Niespełna 4 proc. dali średnio zarobić tegoroczni debiutanci w pierwszym dniu notowań. Z kolei jeśli ktoś kupił ich akcje w ofercie i trzyma je do teraz, jest ok. 21 proc. nad kreską. Dla porównania: WIG w 2013 r. zyskał ok. 8 proc. Uwagę zwraca bardzo duża rozpiętość stóp zwrotu. Jak burza idą m.in. Feerum, Mabion oraz Global Cosmed. Natomiast niżej niż w dniu debiutu wciąż są wyceniane takie firmy, jak np. Platinum Properties Group, Sco-Pak oraz Invista.
Po grudniowych kiepskich debiutach Energi i Capital Parku stało się jasne, że koniunktura na rynku pierwotnym pozostawia wiele do życzenia. Niemniej jednak giełda spodziewa się, że 2014 r. będzie lepszy od tego roku, a i eksperci są dobrej myśli. – Zakładam blisko 30 debiutów w 2014 r. Tym, co zwiększa atrakcyjność rynku pierwotnego, jest przyspieszający wzrost gospodarczy, sprzyjający poprawie wyników finansowych. Z drugiej strony rosnące wyceny na GPW zachęcają właścicieli do pozyskania kapitału – mówi Sobiesław Kozłowski, analityk DM Raiffeisen.
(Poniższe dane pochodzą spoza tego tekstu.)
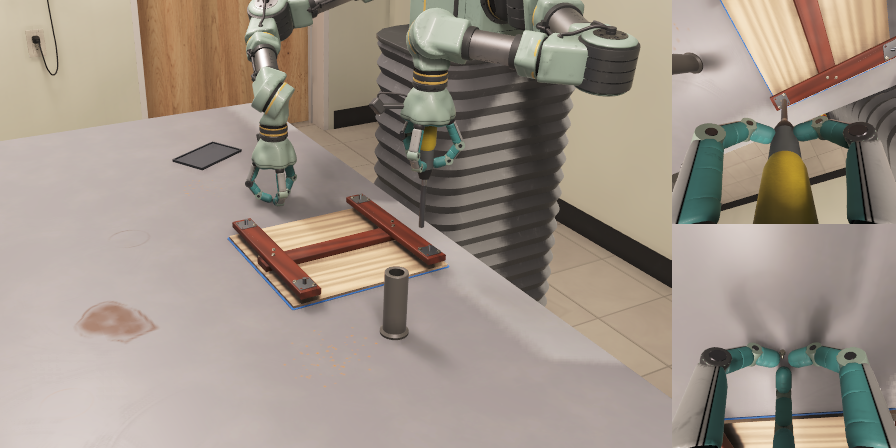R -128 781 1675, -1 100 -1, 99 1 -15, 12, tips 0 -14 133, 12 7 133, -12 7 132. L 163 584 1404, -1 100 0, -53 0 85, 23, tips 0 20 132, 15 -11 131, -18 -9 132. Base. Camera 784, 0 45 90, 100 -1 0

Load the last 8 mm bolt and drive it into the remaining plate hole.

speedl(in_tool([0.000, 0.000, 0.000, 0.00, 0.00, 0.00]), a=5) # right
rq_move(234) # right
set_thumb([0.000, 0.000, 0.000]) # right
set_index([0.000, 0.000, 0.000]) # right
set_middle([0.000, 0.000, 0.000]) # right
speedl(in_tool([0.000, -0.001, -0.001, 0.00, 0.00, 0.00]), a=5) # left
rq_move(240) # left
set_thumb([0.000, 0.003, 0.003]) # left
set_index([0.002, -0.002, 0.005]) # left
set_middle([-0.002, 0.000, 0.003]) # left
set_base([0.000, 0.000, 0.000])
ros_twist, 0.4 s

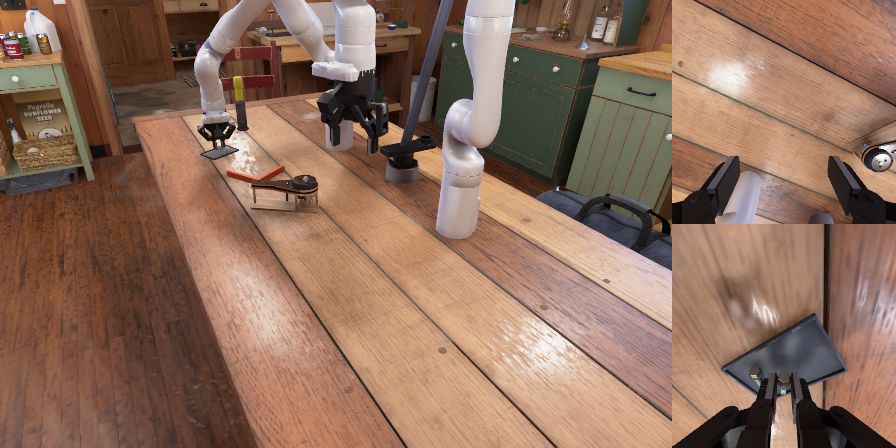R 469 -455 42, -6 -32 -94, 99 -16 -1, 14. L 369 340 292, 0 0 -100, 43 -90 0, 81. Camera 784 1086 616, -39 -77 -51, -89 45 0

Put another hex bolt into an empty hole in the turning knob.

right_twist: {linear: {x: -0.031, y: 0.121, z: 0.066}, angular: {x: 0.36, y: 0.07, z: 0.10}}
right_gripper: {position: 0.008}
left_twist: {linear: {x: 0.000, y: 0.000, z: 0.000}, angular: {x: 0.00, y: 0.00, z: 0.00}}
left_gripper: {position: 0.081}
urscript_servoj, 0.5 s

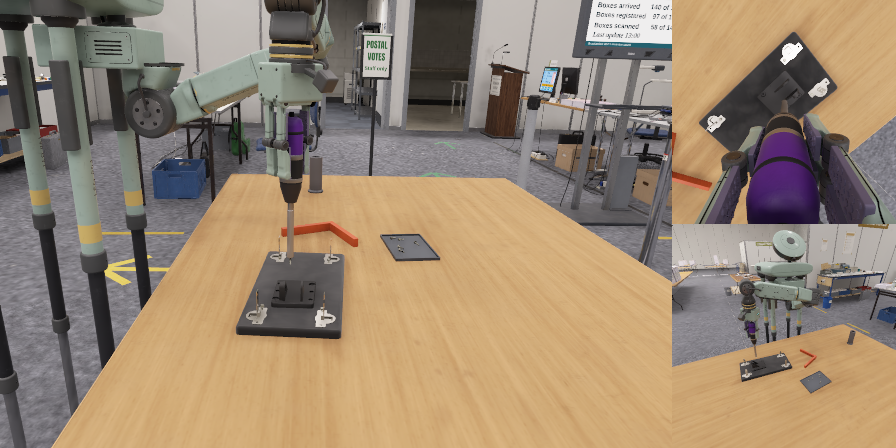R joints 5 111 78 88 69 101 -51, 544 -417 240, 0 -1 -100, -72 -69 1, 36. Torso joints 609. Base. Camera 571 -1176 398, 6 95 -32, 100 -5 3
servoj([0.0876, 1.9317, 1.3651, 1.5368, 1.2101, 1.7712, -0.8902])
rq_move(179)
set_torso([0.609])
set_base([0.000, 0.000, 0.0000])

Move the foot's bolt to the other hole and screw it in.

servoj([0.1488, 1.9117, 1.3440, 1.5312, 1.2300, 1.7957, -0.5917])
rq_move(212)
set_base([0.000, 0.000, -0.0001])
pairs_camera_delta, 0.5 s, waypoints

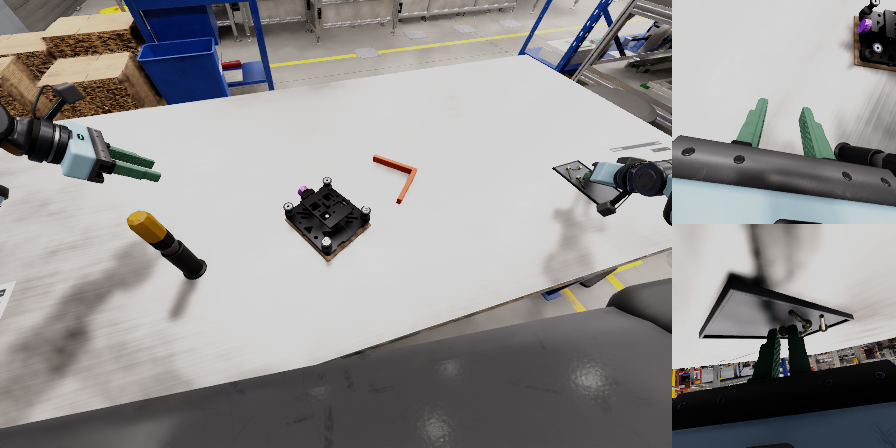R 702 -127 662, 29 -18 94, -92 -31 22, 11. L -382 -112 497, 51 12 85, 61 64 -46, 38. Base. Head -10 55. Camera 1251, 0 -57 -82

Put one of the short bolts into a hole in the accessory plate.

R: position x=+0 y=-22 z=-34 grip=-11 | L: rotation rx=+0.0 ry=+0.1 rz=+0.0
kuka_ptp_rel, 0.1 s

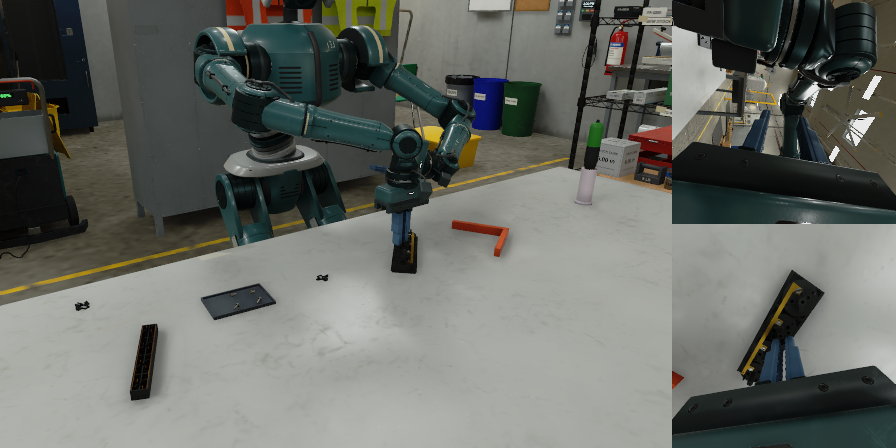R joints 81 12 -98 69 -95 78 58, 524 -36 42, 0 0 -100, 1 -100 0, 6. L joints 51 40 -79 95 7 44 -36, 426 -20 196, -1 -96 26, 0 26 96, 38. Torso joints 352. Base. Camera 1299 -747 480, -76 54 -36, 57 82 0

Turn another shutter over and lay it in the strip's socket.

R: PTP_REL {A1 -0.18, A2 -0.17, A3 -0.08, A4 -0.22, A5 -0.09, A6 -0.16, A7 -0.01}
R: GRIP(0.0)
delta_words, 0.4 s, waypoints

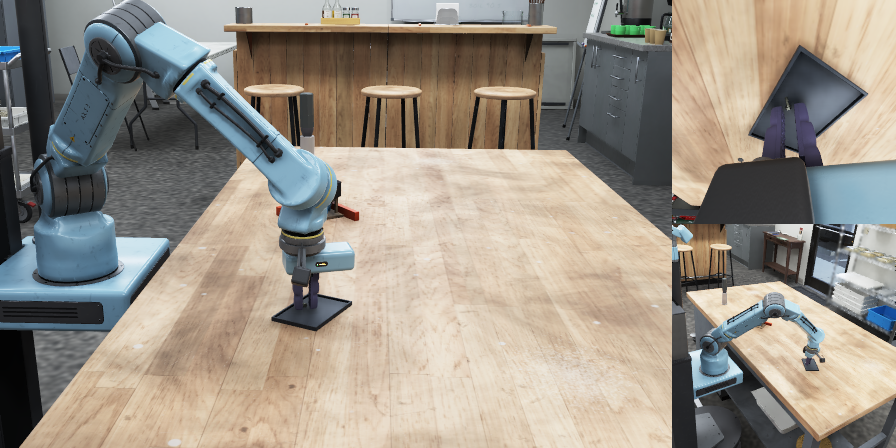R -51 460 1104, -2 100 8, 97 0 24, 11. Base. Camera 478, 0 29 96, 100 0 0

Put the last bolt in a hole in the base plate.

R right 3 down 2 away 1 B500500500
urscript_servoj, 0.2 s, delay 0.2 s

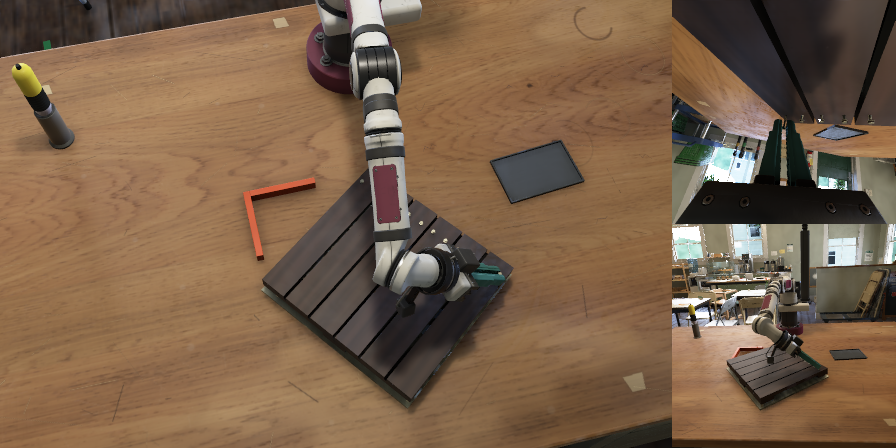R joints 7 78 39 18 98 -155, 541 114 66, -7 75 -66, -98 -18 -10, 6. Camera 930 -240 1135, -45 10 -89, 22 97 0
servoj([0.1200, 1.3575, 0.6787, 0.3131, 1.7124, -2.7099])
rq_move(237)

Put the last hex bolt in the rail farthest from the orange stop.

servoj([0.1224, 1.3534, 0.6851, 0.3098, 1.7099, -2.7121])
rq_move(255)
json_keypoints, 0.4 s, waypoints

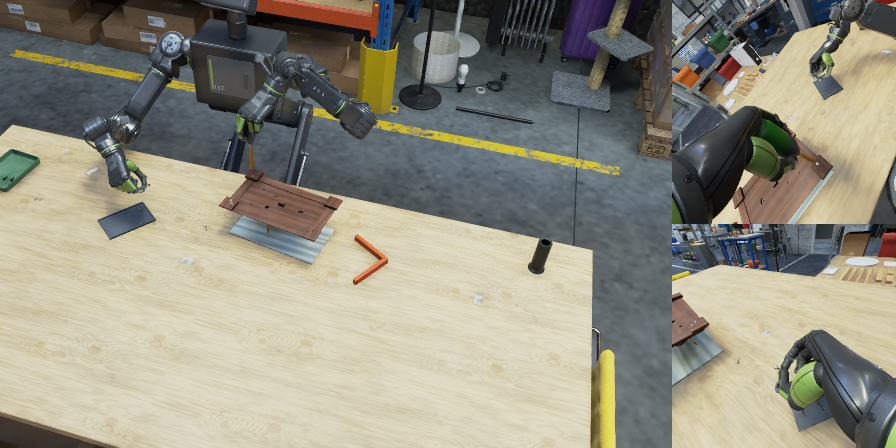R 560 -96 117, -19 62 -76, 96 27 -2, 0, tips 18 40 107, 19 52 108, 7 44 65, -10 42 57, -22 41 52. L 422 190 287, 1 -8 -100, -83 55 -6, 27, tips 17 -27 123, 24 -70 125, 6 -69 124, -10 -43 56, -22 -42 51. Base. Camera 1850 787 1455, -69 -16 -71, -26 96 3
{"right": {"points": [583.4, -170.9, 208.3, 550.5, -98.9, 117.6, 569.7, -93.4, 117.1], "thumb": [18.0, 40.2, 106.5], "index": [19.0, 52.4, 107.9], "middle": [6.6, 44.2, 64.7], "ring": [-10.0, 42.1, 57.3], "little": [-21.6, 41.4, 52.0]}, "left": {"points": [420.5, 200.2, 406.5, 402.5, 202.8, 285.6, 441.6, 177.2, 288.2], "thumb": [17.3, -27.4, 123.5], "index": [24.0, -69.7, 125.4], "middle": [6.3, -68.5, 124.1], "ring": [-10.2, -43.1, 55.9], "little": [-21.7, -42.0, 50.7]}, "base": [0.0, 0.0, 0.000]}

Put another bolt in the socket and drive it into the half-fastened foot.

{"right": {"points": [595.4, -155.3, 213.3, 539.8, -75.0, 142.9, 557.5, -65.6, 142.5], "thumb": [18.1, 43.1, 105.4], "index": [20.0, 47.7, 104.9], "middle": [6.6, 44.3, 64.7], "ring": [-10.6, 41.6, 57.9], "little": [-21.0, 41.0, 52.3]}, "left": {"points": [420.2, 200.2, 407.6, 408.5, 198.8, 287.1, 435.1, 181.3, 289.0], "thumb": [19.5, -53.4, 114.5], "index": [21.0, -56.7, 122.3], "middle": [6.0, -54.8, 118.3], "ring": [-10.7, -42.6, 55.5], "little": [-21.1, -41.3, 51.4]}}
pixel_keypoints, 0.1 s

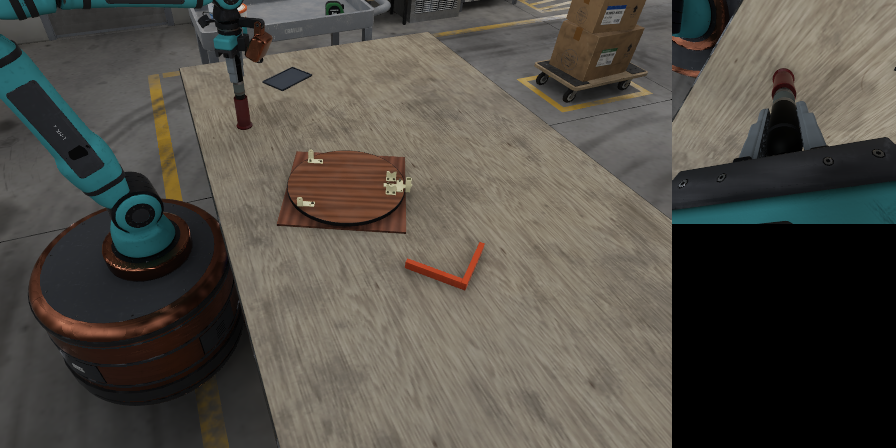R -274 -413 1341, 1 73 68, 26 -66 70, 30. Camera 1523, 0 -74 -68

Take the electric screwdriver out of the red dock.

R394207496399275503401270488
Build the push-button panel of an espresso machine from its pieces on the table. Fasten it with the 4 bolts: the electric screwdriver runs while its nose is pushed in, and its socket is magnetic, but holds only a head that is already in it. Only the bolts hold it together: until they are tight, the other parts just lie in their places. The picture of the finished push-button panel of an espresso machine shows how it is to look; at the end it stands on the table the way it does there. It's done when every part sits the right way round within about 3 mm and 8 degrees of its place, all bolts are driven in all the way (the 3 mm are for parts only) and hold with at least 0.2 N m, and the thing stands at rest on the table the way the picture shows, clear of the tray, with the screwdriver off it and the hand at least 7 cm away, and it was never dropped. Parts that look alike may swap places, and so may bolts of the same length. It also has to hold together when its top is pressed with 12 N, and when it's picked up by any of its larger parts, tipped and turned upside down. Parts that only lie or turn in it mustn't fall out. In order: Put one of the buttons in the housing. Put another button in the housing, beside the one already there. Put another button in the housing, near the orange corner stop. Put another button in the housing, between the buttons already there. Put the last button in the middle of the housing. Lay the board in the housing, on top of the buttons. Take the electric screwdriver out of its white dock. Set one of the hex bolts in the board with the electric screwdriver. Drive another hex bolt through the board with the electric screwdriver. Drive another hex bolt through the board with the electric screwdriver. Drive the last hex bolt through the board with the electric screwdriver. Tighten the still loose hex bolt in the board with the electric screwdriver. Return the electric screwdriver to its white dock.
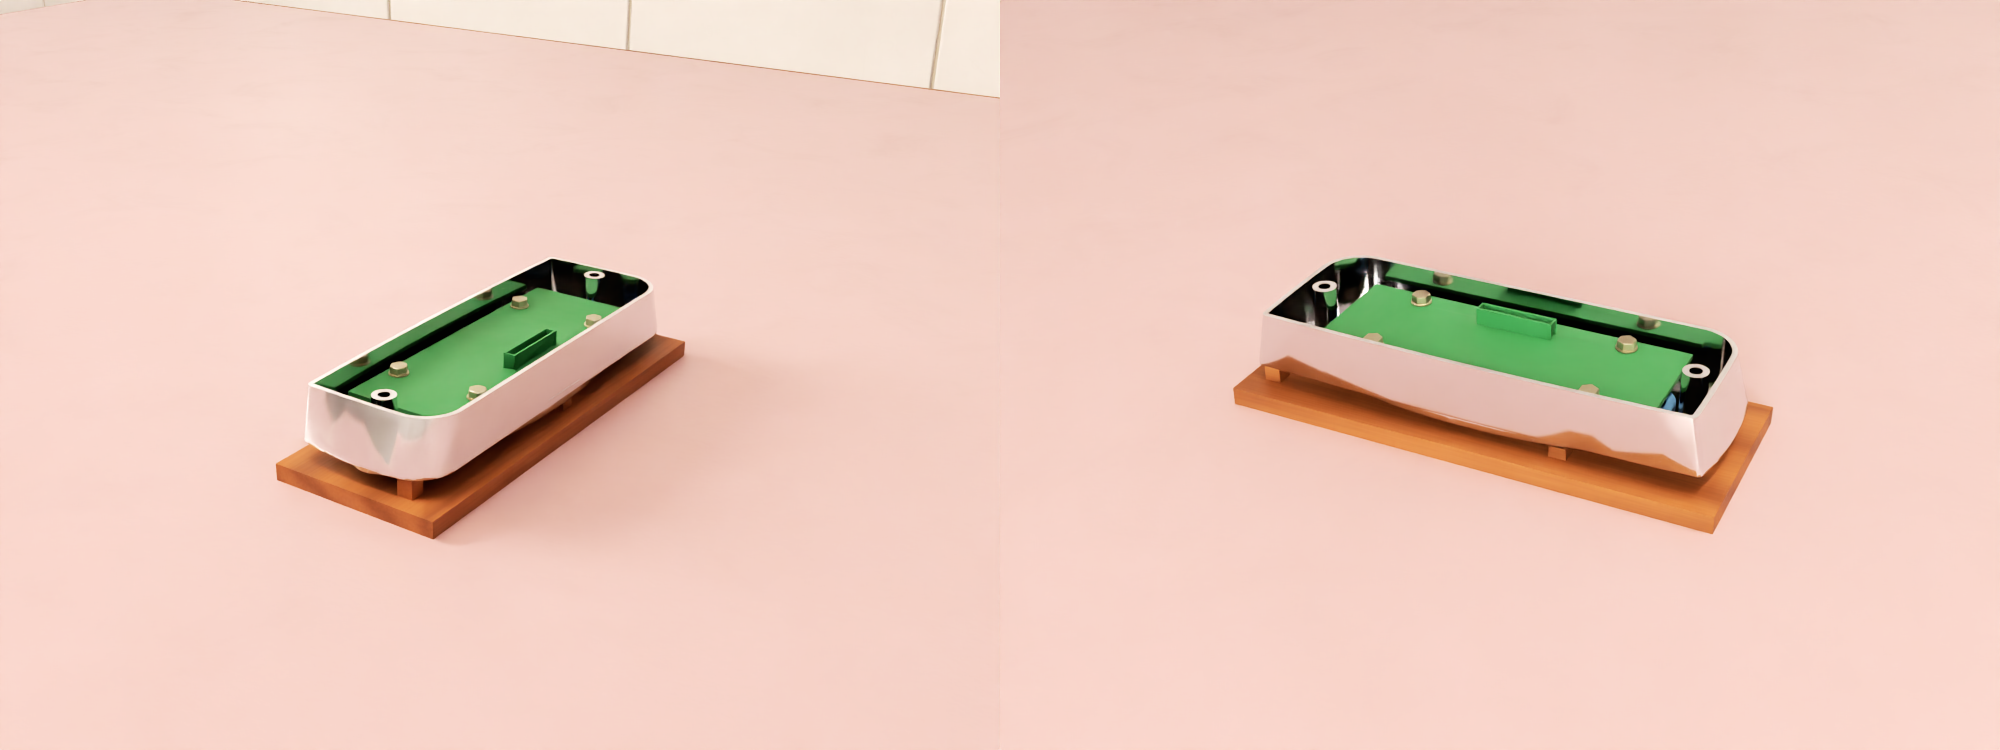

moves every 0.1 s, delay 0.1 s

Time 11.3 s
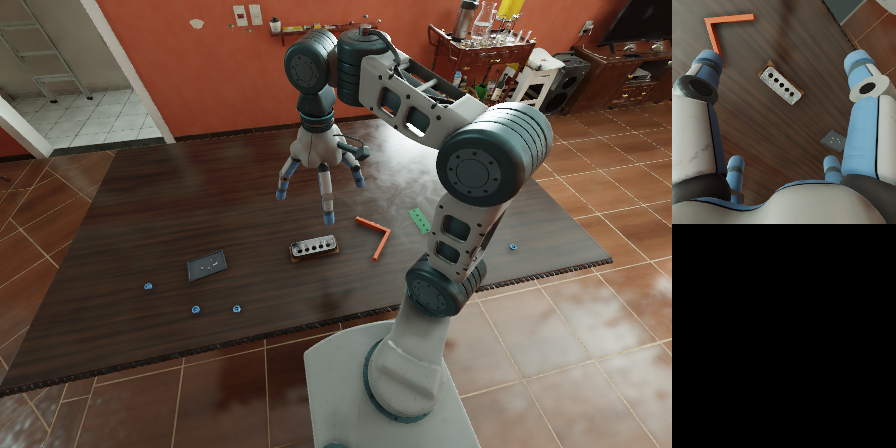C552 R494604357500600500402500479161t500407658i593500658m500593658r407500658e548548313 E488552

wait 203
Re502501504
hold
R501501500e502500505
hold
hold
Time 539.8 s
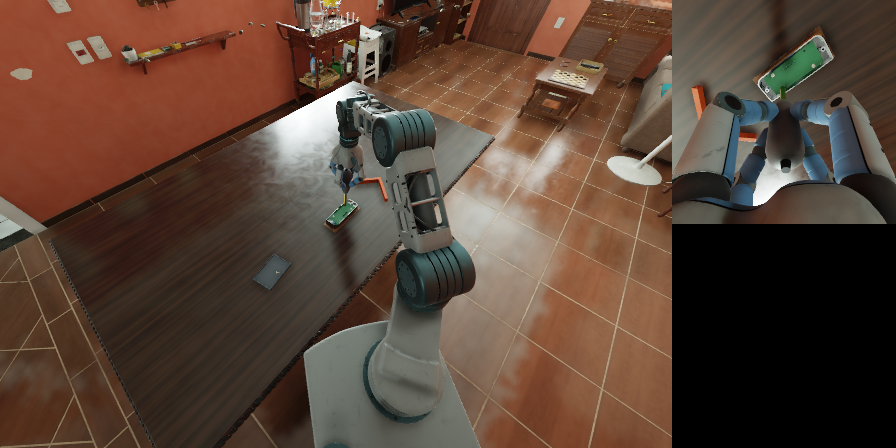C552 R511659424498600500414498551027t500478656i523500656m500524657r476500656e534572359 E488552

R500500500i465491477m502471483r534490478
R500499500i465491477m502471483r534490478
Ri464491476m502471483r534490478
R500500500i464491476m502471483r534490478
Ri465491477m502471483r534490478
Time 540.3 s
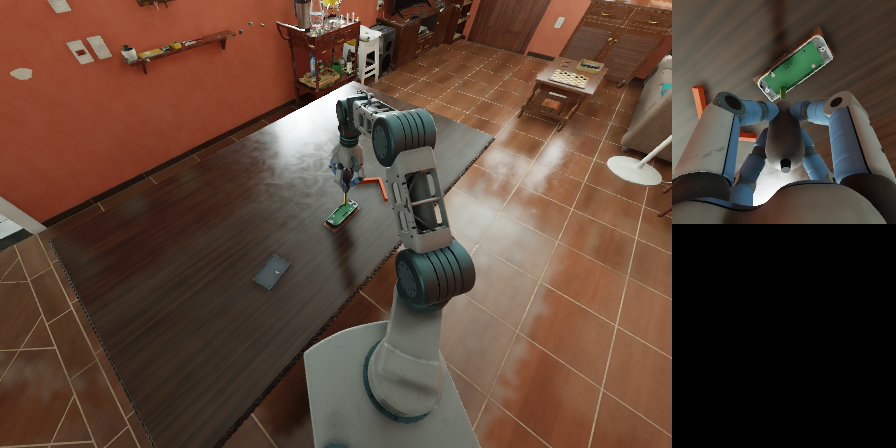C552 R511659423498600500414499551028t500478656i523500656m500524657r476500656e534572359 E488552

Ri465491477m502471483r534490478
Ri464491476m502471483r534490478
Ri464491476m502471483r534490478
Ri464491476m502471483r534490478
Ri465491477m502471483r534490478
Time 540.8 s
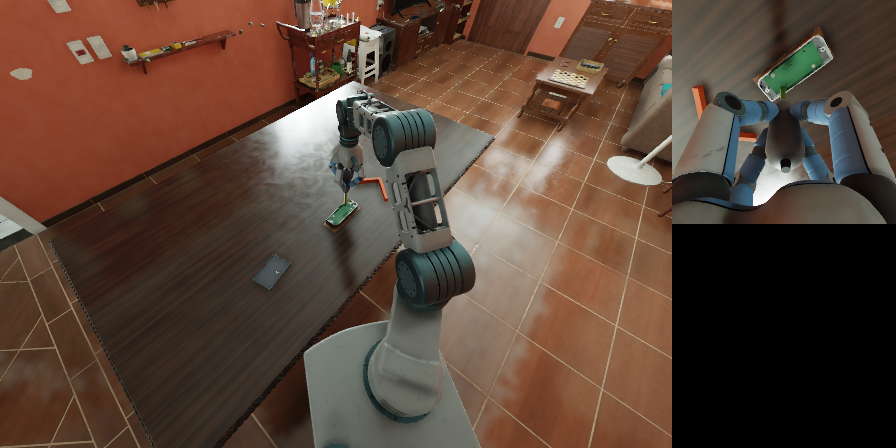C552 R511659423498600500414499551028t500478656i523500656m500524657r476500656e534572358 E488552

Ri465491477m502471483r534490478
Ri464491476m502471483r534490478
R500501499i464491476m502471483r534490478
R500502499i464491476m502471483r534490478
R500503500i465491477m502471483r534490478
Dodaje, że te warunki stwarzają szanse na zbliżenie popytu i podaży. – Kwestią nierozstrzygniętą jest polityka inwestycyjna OFE w 2014 r. oraz nastawienie zagranicy do rynków rozwijających się – wskazuje zarazem analityk.
Obserwowane w II połowie roku ożywienie na rynku pierwotnym w Warszawie postępuje znacząco wolniej niż na wielu innych rynkach w Europie, m.in. w Londynie, gdzie liczba i wartość IPO osiągają najwyższe poziomy od 2007 r. – Słabsza pozycja warszawskiego parkietu wynika przede wszystkim z zawirowań związanych ze zmianami w systemie emerytalnym i towarzyszącymi temu obawami inwestorów – uważa Filip Gorczyca, menedżer w zespole ds. rynków kapitałowych PwC. Ocenia jednak, że perspektywy rynku pierwotnego na rok 2014 są obiecujące. – Inwestorzy są coraz bardziej skłonni kupować akcje ciekawych i dobrze przygotowanych spółek, zwłaszcza tych przeprowadzających większe oferty. Spodziewamy się, że trend ten będzie kontynuowany w 2014 r. Miejmy nadzieję, że lepsza koniunktura dotyczyć będzie również IPO spółek małych i średnich, którym od pewnego czasu jest znacznie trudniej pozyskać kapitał niż większym podmiotom – mówi.
MSP: węglowe spółki na parkiet
Grzegorz Zawada, dyrektor DM PKO BP, podkreśla, że poprawa koniunktury w II połowie tego roku spowodowała znaczną kumulację ofert w ostatnim kwartale. – Nie oczekiwałbym utrzymania takiego tempa w przyszłym roku – mówi. Podkreśla, że w 2013 r. w czterech IPO DM PKO BP pełnił funkcję oferującego. Wśród nich były dwie największe oferty: Energa i PKP Cargo. – Obecnie kontynuujemy prace nad kilkoma kolejnymi transakcjami, z którymi chcielibyśmy wyjść na rynek w przyszłym roku – mówi.
Zapytaliśmy Ministerstwo Skarbu Państwa, czy zamierza w 2014 r. wprowadzić jakieś spółki na giełdę. Konkretów na razie brak. – MSP analizuje różne możliwości. Nasze działania będą uzależnione od sytuacji rynkowej i stopnia przygotowania samych spółek do debiutu – poinformowało nas biuro prasowe resortu. Na rynku mówi się, że w gronie ewentualnych debiutantów mógłby być Węglokoks oraz KHW, a ten pierwszy podobno ma wejść na giełdę już w I kwartale 2014 r. Jednak wydaje się to mało prawdopodobne. Zdaniem ekspertów kumulacja debiutów nastąpi raczej w końcówce przyszłego roku. – Uważam, że druga połowa 2014 r. i początek 2015 r. będą udane dla spółek z GPW. W takim otoczeniu oferty pierwotne cieszą się większym zainteresowaniem inwestorów – mówi Jerzy Nikorowski, doradca inwestycyjny BM BNP Paribas Polska.